Simple averaging. Fast with integral images (summed area table) in O(1) per pixel regardless of kernel size. Produces boxy artifacts.

Gaussian Filter

G(x, y) = (1 / (2*pi*sigma^2)) * exp(-(x^2 + y^2) / (2*sigma^2))

Kernel size typically 6*sigma + 1 (captures 99.7% of distribution)
Separable: apply 1D Gaussian along rows then columns
Removes high-frequency noise while preserving low-frequency structure
Cascade property: G(sigma_1) * G(sigma_2) = G(sqrt(sigma_1^2 + sigma_2^2))

Sharpening

Unsharp mask: enhance edges by subtracting a blurred version:

I_sharp = I + alpha * (I - G * I) = (1 + alpha) * I - alpha * G * I

Laplacian sharpening: add the Laplacian (second derivative) to the original:

I_sharp = I - alpha * nabla^2(I)

Laplacian kernel (4-connected):

[ 0  1  0]
[ 1 -4  1]
[ 0  1  0]

Non-Linear Filters

Median Filter

Replaces each pixel with the median of its neighborhood. Excellent for salt-and-pepper noise removal while preserving edges. Not separable in general but fast approximations exist.

Bilateral Filter

Smooths while preserving edges by weighting based on both spatial and intensity distance:

BF[I](x) = (1/W) * sum_{y in N(x)} G_s(||x-y||) * G_r(|I(x)-I(y)|) * I(y)

G_s: spatial Gaussian (sigma_s controls neighborhood size)
G_r: range Gaussian (sigma_r controls edge sensitivity)
W: normalization factor

Complexity: O(n * k^2) per pixel. Approximations: grid-based (Paris & Durand), permutohedral lattice.

Guided Filter

Uses a guidance image G to filter input I. Assumes a local linear model:

q_i = a_k * G_i + b_k,  for all i in window w_k

Coefficients solved by minimizing sum(q_i - I_i)^2 + epsilon * a_k^2. Properties:

O(n) complexity regardless of window size (using integral images)
Edge-preserving when guidance = input
Transfer structure from guidance to input (e.g., flash/no-flash photography)

Non-Local Means (NLM)

Averages pixels with similar patches anywhere in the image:

NLM(x) = (1/Z(x)) * sum_y w(x, y) * I(y)
w(x, y) = exp(-||P(x) - P(y)||^2 / h^2)

where P(x) is the patch centered at x.
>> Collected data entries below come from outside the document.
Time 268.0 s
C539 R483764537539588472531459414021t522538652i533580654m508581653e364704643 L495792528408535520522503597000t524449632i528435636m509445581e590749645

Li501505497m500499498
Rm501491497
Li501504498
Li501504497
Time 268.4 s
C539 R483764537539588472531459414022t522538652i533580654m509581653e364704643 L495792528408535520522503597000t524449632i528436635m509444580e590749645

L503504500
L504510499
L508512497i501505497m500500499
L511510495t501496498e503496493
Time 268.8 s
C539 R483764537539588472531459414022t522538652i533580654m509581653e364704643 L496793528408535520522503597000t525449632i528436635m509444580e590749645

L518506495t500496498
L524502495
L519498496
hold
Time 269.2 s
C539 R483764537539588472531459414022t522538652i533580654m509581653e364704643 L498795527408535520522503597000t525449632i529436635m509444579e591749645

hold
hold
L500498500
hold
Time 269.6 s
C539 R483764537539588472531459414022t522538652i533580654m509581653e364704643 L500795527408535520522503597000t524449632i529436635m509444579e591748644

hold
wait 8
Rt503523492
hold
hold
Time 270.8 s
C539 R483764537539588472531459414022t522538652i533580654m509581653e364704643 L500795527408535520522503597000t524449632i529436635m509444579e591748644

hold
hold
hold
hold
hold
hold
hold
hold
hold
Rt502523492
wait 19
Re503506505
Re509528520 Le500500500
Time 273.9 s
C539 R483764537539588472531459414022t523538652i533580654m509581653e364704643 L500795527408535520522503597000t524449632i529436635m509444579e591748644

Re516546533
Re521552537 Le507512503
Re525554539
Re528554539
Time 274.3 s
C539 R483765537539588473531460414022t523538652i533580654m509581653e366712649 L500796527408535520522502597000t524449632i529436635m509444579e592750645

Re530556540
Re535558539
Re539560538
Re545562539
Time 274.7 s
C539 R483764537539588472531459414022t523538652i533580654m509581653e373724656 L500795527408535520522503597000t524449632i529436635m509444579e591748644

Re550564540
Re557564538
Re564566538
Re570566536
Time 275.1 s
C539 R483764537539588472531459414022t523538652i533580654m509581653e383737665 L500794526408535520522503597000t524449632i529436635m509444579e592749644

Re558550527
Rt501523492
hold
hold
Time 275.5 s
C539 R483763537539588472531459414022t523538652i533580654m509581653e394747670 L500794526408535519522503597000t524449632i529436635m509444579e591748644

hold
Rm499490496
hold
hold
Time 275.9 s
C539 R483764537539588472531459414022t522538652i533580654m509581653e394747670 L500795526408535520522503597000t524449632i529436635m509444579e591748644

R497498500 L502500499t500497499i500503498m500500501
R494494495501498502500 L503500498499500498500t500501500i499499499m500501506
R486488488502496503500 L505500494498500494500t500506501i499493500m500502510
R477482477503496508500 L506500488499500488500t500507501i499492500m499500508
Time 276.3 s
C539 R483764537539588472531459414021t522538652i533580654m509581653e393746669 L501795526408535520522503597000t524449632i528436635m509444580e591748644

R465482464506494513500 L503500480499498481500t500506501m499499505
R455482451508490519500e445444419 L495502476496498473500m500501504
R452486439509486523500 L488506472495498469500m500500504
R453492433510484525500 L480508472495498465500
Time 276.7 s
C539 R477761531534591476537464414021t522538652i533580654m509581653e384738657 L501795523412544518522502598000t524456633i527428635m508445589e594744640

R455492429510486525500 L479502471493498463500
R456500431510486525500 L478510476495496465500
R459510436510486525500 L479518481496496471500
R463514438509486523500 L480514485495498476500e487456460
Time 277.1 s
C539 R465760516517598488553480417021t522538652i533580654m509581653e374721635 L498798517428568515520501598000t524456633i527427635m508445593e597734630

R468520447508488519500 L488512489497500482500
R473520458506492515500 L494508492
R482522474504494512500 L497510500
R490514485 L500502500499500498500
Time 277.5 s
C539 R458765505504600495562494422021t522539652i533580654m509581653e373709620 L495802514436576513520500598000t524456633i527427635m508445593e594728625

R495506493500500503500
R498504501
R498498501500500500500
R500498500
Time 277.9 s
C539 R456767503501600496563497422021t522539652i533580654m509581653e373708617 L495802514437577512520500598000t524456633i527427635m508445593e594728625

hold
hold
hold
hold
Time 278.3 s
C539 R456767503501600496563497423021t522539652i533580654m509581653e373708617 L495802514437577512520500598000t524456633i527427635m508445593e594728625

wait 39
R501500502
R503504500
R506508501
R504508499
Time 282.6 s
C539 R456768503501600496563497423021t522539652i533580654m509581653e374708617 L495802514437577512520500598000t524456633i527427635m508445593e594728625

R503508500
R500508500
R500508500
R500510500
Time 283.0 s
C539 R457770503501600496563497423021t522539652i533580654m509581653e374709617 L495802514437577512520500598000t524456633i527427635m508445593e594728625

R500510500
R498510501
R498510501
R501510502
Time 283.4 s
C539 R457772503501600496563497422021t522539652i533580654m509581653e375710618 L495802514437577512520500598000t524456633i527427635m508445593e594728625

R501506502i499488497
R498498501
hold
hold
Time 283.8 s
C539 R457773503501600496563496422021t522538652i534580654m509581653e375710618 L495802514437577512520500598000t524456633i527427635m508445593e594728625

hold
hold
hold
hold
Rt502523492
Superior denoising at high computational cost. BM3D extends this idea with 3D collaborative filtering.

Edge Detection

Image Gradients

First derivatives approximate edges. For discrete images:

G_x = dI/dx ~ I(x+1,y) - I(x-1,y)  (central difference)
G_y = dI/dy ~ I(x,y+1) - I(x,y-1)

Gradient magnitude: |G| = sqrt(G_x^2 + G_y^2) Gradient direction: theta = atan2(G_y, G_x)

Sobel Operator

Combines smoothing with differentiation:

S_x = [-1 0 1]     S_y = [-1 -2 -1]
      [-2 0 2]           [ 0  0  0]
      [-1 0 1]           [ 1  2  1]

Separable: S_x = [1; 2; 1] * [-1, 0, 1]. Scharr operator provides better rotational symmetry.

Canny Edge Detector

The gold standard multi-stage edge detector:

Gaussian smoothing: reduce noise
Gradient computation: magnitude and direction (Sobel)
Non-maximum suppression (NMS): thin edges to 1-pixel width by suppressing pixels that are not local maxima along the gradient direction
Double thresholding: classify pixels as strong (> T_high), weak (T_low < . < T_high), or suppressed (< T_low)
Hysteresis: weak pixels connected to strong pixels are kept; isolated weak pixels are removed

Typical ratio: T_high / T_low ~ 2:1 or 3:1.

Laplacian of Gaussian (LoG)

Second-derivative operator that detects edges at zero crossings:

LoG(x,y) = -(1/(pi*sigma^4)) * (1 - (x^2+y^2)/(2*sigma^2)) * exp(-(x^2+y^2)/(2*sigma^2))

Approximated by Difference of Gaussians (DoG): LoG ~ G(k*sigma) - G(sigma).

Morphological Operations

Operations on binary (or grayscale) images using a structuring element B.

Binary Morphology

Operation	Definition	Effect
Erosion	`(I ⊖ B)(x) = 1 iff B ⊆ I at x`	Shrinks foreground, removes small objects
Dilation	`(I ⊕ B)(x) = 1 iff B ∩ I ≠ ∅ at x`	Expands foreground, fills small holes
Opening	`I ∘ B = (I ⊖ B) ⊕ B`	Removes small protrusions
Closing	`I • B = (I ⊕ B) ⊖ B`	Fills small gaps

Derived Operations

Morphological gradient: (I ⊕ B) - (I ⊖ B) -- edge detection
Top-hat: I - (I ∘ B) -- extracts bright details on dark background
Black-hat: (I • B) - I -- extracts dark details on bright background
Hit-or-miss: matches specific patterns using two structuring elements

Grayscale Morphology

Extends to grayscale by replacing set operations with min/max:

Erosion: local minimum (darkens)
Dilation: local maximum (brightens)

Structuring Elements

Common shapes: disk, square, cross, diamond. Size controls the scale of features affected. Decomposable structuring elements (e.g., large disks approximated by lines) reduce computation.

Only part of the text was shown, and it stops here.